Él no supo qué decir ni qué hacer; se limitó a abrazarla y dejarla llorar.
–Quiero volver a verle. Cada vez que veo a Rydag pienso en Durc. Ojalá estuviera aquí conmigo. Ojalá nos adoptaran a los dos los Mamutoi.
–Es tarde, Ayla. Estás cansada. Ven a acostarte –dijo Jondalar, conduciéndola hacia las pieles.
Pero se sentía intranquilo. Aquellos pensamientos estaban fuera de la realidad y no quería fomentarlos.
Ella se dejó guiar dócilmente. En silencio, su compañero le ayudó a quitarse las ropas. Luego la empujó suavemente hacia atrás y la cubrió con las pieles. Agregó leña al fuego y amontonó las brasas del hogar, para que duraran más tiempo, antes de desnudarse rápidamente y acostarse junto a ella. La rodeó con un brazo, mientras la besaba con ternura y suavidad, rozando apenas sus labios.
El efecto era placentero y provocó en ella una respuesta estremecida. Con el mismo contacto ligero, comenzó a besarle la cara: las mejillas, los ojos cerrados y nuevamente los labios. Con una mano le echó hacia atrás la barbilla y la acarició de la misma forma el cuello y la nuca. Ayla se esforzó por permanecer quieta; en vez de sentir cosquillas, oleadas de exquisito fuego siguieron a esos contactos delicados, dispersando su humor melancólico.
Con la punta de los dedos siguió la curva de su hombro, la línea de su brazo. Después, lentamente, ascendió hasta la axila, lo que provocó en ella una sacudida que puso en tensión sus nervios. La experimentada mano que dibujaba las curvas de su cuerpo rozó de pasada un pezón que se endureció súbitamente por efecto del placer.
Jondalar no pudo resistir; se inclinó para aprisionar el pezón entre sus labios. Ella se apretó contra él. Sintió que estaba dispuesta. Percibió su olor femenino y sintió en sus ingles una creciente tensión casi dolorosa. No llegaba a saciarse nunca de ella y ella parecía estar siempre dispuesta a recibirle. Que él supiera, nunca le había rechazado. En cualquier circunstancia, dentro o fuera, bajo las cálidas pieles o sobre la tierra helada, allí estaba ella para él, no sólo aquiesciente, sino activa, con urgencias. Sólo durante su período lunar se mostraba a veces reticente, como incómoda. En esos casos, él respetaba sus deseos y dominaba sus impulsos.

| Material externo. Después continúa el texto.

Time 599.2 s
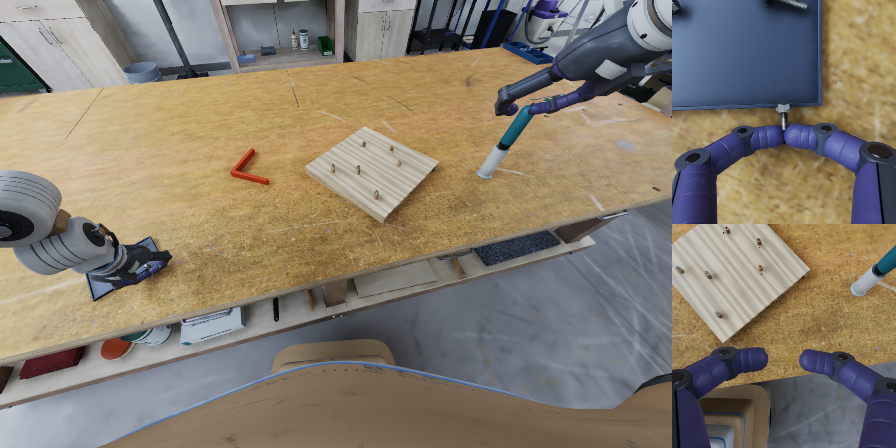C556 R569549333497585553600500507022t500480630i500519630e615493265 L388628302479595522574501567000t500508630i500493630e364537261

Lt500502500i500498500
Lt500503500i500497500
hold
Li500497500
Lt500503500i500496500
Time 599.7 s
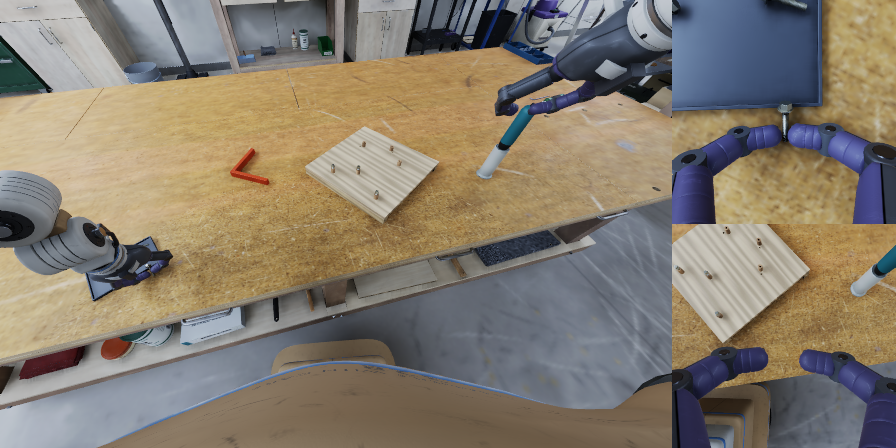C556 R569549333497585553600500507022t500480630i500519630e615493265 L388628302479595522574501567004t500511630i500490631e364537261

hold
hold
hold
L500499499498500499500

En el momento en que su mano empezó a acariciar el muslo de la joven, sintió cómo se ofrecía a él; su deseo alcanzó una violencia tal que hubiera podido poseerla inmediatamente. Pero quería que el placer fuera largo y refinado. Quizá fuera aquélla la última vez durante el invierno en que se encontraran solos en un lugar seco y abrigado. Cierto que en la morada de los Mamutoi no se privaban de hacerlo, pero aquella soledad en pareja enriquecía los Placeres con un especial aliciente de libertad y de intensidad.